- The Washington Times - Thursday, February 2, 2023

Democrats on Capitol Hill have a bone to pick with oil companies after they raked in record profits last year thanks to high prices at the pump, even as they call for less production to combat climate change.

Recent fourth-quarter financial filings show annual profits of roughly $36 billion for Chevron and nearly $56 billion for Exxon Mobil, shattering records and driving renewed calls from Democrats for Big Oil to be slapped with a windfall profits tax.

But the leading proponents of such a tax also advocate for less oil drilling because of its environmental impacts and for the Biden administration to further restrict energy production on federal lands and in waters, positions that analysts and energy companies say only drive prices higher amid a global supply shortage.

“It’s a little bit hard to know where to begin because … that stands on a platform of misinformation,” said Sen. Sheldon Whitehouse, Rhode Island Democrat. “What’s sad is that with these massive profits, these companies that talk green when they go to [the NATO climate summit] have chosen to basically pay off executives and shareholders rather than invest in the technologies that will move us away from danger.”

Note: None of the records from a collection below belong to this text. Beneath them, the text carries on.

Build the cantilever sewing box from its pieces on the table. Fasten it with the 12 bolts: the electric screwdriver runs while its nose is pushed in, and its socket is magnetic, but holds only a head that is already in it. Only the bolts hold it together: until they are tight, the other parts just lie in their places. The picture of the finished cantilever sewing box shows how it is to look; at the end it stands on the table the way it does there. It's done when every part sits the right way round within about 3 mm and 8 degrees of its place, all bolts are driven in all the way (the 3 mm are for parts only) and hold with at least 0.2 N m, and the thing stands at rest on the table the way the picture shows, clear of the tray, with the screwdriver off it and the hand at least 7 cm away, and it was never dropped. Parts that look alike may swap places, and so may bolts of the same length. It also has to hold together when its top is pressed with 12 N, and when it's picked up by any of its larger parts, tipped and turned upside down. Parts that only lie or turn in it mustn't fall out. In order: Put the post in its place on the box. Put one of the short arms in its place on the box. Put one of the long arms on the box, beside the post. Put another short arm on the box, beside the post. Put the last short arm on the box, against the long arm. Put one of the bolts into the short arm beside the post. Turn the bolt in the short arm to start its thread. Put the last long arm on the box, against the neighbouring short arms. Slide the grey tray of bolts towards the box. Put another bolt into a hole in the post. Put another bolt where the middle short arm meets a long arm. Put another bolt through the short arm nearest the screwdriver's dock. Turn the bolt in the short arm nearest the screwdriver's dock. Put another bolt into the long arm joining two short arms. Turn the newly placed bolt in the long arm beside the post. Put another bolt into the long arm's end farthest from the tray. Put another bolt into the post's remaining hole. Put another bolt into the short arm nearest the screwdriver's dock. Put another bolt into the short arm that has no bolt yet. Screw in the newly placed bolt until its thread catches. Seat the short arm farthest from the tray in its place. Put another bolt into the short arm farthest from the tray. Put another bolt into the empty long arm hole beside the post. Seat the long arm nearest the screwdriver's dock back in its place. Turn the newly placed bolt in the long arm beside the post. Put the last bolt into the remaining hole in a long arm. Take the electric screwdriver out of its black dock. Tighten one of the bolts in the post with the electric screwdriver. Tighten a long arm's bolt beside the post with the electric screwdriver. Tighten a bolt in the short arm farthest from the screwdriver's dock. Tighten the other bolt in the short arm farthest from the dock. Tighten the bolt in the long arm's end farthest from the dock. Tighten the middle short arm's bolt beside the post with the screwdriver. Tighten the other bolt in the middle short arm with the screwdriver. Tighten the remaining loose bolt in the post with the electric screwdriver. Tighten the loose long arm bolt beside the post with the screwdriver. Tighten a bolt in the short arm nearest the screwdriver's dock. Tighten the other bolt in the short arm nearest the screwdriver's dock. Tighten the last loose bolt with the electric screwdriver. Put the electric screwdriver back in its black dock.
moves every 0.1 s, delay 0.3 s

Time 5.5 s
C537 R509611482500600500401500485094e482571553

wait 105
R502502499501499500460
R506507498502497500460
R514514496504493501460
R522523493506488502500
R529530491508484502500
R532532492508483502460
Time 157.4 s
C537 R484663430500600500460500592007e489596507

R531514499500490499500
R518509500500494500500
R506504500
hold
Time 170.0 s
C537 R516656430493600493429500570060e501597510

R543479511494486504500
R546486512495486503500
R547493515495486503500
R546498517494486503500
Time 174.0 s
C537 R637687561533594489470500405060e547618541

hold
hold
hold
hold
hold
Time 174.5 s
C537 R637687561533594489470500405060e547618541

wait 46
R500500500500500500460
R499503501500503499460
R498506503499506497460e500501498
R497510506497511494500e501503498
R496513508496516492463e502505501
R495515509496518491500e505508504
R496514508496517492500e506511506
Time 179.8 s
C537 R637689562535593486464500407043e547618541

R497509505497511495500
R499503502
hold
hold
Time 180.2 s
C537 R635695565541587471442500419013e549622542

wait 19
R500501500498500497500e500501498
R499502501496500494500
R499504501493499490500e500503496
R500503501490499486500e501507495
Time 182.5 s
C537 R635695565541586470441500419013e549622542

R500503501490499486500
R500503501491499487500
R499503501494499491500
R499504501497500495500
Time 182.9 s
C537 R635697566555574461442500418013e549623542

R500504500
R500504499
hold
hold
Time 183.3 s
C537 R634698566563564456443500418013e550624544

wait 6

Exxon Mobil, Chevron, BP, Shell and TotalEnergies made a combined $190 billion in profits last year, according to an analysis cited by CNBC.

The whopping cash flow was due to average gasoline prices at one point topping $5 from Russia’s war against Ukraine and global demand outpacing supply. Markets determine the price of oil and gasoline, undercutting Democrats’ price gouging claims.

But the reality of a volatile energy market hasn’t stopped the White House from reverting to talking points that consumers are being ripped off after Exxon Mobil made history with the highest-ever profit for a Western oil company.

“It’s outrageous that Exxon has posted a new record for Western oil company profits after the American people were forced to pay such high prices at the pump amidst [Russian president Vladimir] Putin’s invasion,” White House spokesperson Abdullah Hasan said in a statement. “The latest earnings reports make clear that oil companies have everything they need, including record profits and thousands of unused but approved permits, to increase production, but they’re instead choosing to plow those profits into padding the pockets of executives and shareholders while House Republicans manufacture excuse after excuse to shield them from any accountability.”

Exxon CEO Darren Woods said that its numbers “clearly benefited from a favorable market” but that its production “provided the energy and products people needed as economies began recovering and supplies became tight.”

Sen. Ed Markey, Massachusetts Democrat and a leading proponent of a windfall profits tax, argued that Big Oil’s complaints about the anti-fossil fuel rhetoric from President Biden are all for show so that they can purposely keep supply down and prices high.

“They already have an area the size of Indiana that they have leased from the American people that they are not drilling upon,” Mr. Markey said. “If they really do have a concern about the need to drill for more oil and [natural] gas, there has been nothing stopping them over the last decade. The reality is they profit from having a shortage of supply.”